The proposal would apply only to LL.M. programs intended for foreign-trained attorneys, not the specialized programs geared toward graduates of U.S. law schools. The ABA would certify LL.M. programs that meet those criteria. States that adopt the proposed model rule would allow those graduates to take their bar exams. The proposal could result in more foreign-trained attorneys taking the bar somewhere in the United States, though Askew said that is unlikely.
“The numbers of foreign lawyers taking the bar might not go up, but the distribution of where they are taking it may change,” Askew said.
Of course, the LL.M. question is part of a larger dilemma for the ABA — whether to evaluate foreign law schools and allow graduates of institutions that meet basic requirements to practice in the United States. “This was a difficult debate,” said Dennis Lynch, a professor at the University of Miami School of Law and chair of the ABA Legal Education Section’s committee on international legal education. “There was some push to accredit LL.M. programs, but to accredit programs only for foreign attorneys was something we didn’t want to get into.”
The 26-credit-hour requirement proved quite controversial, Lynch said. State supreme court judges and bar examiners generally wanted a higher requirement, while legal educators to wanted to match New York’s 24-credit-hour minimum. The committee settled in the middle. The required publication of bar-passage rates was another topic of hot debate among committee members, Lynch said.
The ABA is seeking feedback on the proposal, which would have to win final approval by the House of Delegates.

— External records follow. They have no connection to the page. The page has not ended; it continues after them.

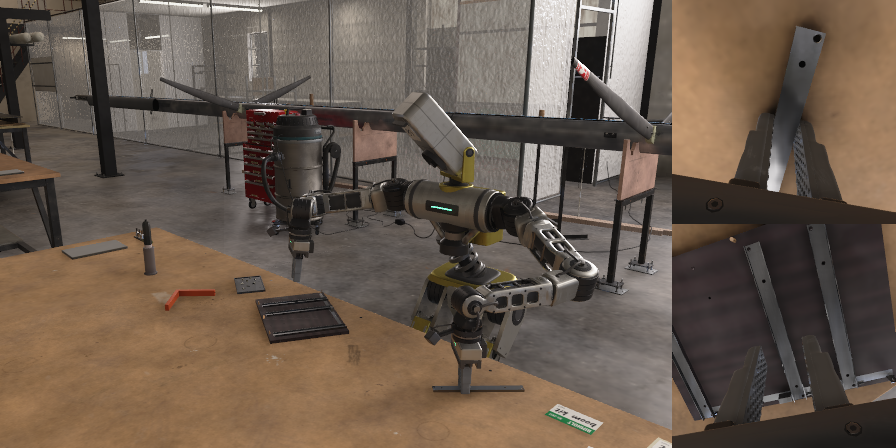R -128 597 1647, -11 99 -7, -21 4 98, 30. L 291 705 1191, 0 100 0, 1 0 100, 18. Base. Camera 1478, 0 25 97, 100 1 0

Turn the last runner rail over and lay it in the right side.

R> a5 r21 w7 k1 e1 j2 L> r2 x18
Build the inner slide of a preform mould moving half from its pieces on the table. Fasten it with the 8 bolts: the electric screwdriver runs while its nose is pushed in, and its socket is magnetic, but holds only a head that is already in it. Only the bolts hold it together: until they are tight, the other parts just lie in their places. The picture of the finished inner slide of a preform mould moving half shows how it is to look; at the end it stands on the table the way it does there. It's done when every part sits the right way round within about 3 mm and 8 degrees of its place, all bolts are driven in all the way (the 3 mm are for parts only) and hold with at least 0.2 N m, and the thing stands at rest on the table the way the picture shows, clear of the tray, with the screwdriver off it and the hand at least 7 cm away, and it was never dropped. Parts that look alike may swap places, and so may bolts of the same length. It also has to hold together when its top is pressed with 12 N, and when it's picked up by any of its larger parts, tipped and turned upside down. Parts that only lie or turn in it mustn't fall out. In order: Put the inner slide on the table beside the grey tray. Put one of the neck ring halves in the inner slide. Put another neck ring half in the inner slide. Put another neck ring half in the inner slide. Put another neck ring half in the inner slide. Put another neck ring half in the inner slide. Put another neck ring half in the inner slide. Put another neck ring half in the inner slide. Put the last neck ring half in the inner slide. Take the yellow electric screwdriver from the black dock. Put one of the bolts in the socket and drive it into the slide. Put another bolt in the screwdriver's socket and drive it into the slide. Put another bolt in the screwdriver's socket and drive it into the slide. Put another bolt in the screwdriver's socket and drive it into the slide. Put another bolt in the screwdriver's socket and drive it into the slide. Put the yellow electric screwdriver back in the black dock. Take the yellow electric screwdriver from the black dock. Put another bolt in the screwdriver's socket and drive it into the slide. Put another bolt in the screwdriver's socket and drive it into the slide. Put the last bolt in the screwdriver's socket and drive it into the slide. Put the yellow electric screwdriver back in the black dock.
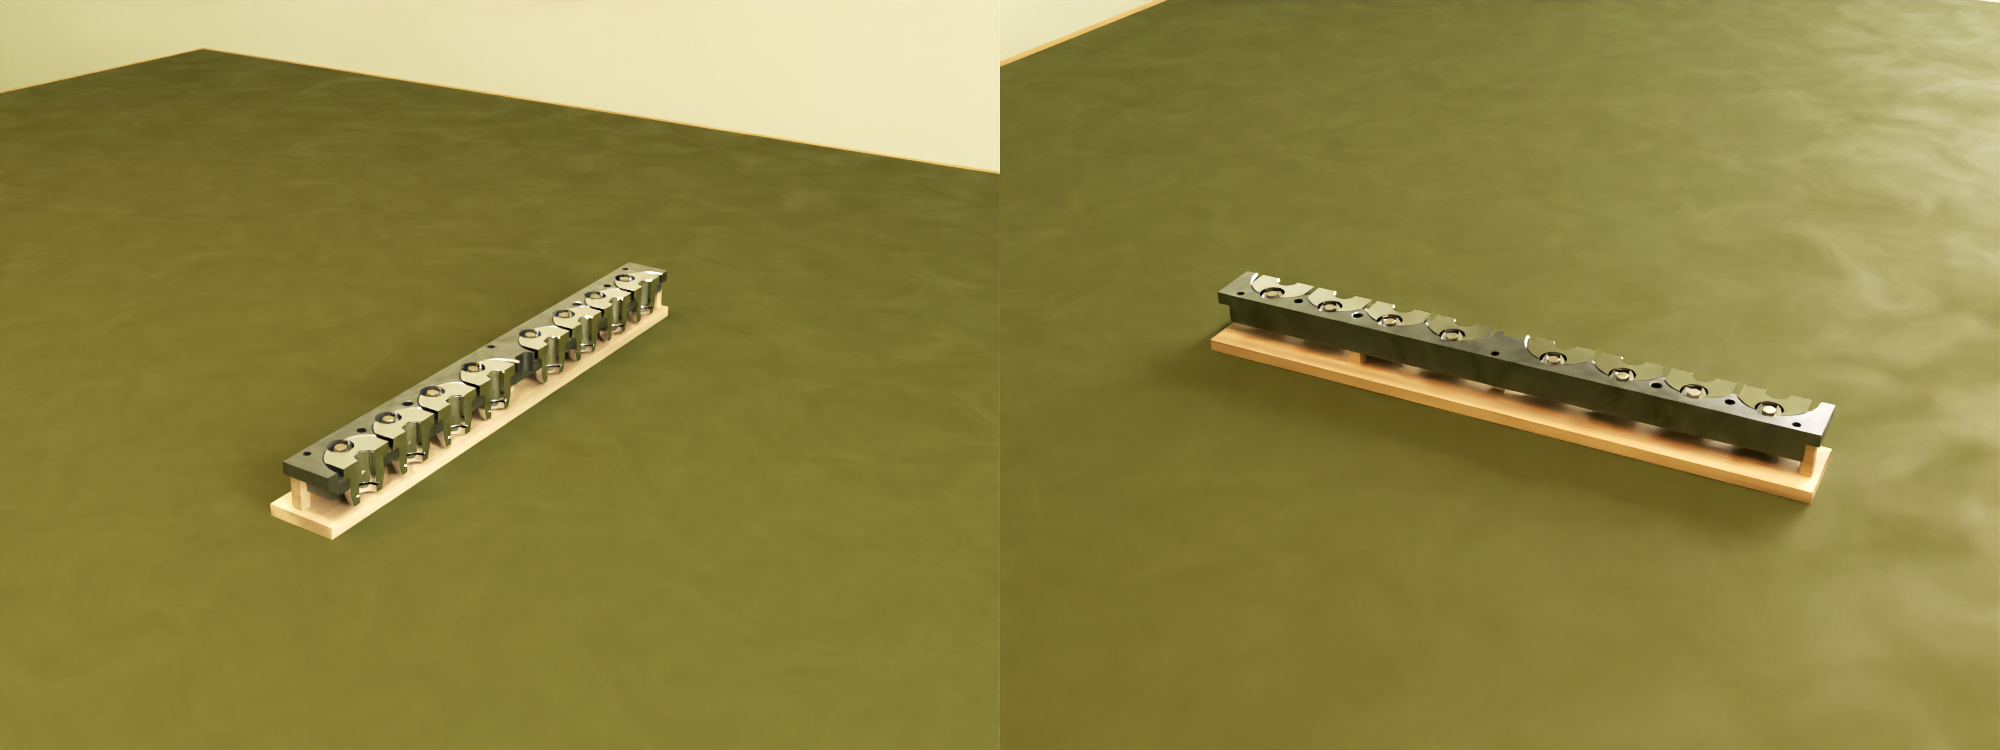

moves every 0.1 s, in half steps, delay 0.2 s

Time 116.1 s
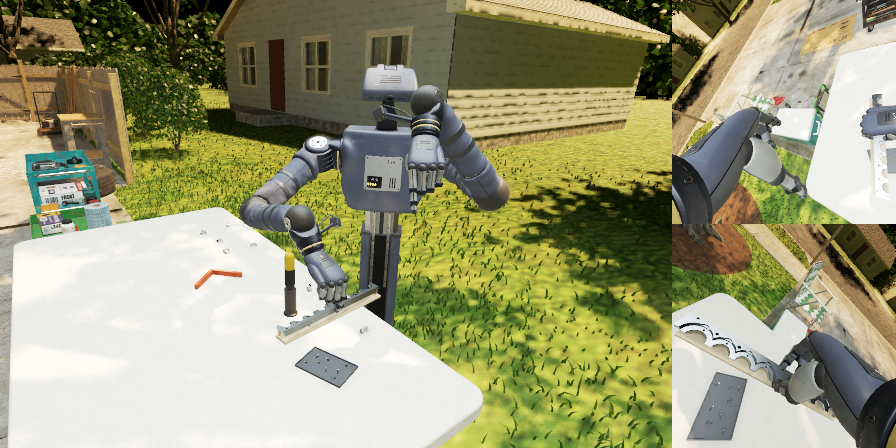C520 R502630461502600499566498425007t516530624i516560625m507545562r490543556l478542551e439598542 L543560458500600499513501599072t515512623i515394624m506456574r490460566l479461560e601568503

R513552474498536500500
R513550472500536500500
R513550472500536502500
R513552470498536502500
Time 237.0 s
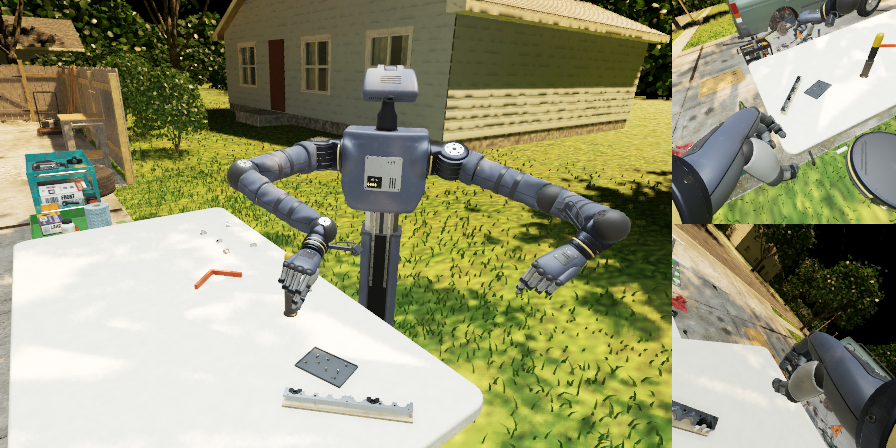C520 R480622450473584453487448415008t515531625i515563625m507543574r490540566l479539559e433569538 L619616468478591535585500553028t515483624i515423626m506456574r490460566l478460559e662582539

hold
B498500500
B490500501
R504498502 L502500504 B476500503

That is unlikely to happen before February 2012, Askew said. Law schools have yet to offer much reaction to the proposal.
Presser said he was still grappling with what the changes could mean for Northwestern, which runs various LL.M. programs for foreign lawyers both at its Chicago law campus and overseas.
“We already have in place many of the things that New York is requiring,” he said. “What’s going to get particularly interesting is what will happen with our executive programs in various locations around the world, and our executive program that takes place over the summer. We may have to make clear that those students won’t be able to sit for the bar. The effect, I think, is going to be strong.”
A slight majority of the 200 foreign students in Georgetown’s LL.M. program never sit for a bar exam in the United States, Hunter said — they merely want the credential to take back to their home countries. In fact, most foreign students are primarily interested in advanced, specialized courses relevant to their particular practice, Hunter said. “Many of the foreign students I have surveyed said they don’t want to spend a year taking basic U.S. law courses,” she said. “That said, we’re going to have to look at our course offerings to make sure they satisfy the new requirements.”
Opening the door for foreign-trained attorneys to take the bar exam in additional states could raise questions from other excluded groups, said Erica Moeser, president of the National Conference of Bar Examiners. Graduates of unaccredited law schools, correspondence law schools, online law schools and those who “read law” cannot take the bar exam in most states.
“It will take a nanosecond for someone who went to an unaccredited law school in the U.S. to say, ‘Hey, what about me?’ ” Moeser said. “I don’t think all the aspects of this have been thoroughly explored.”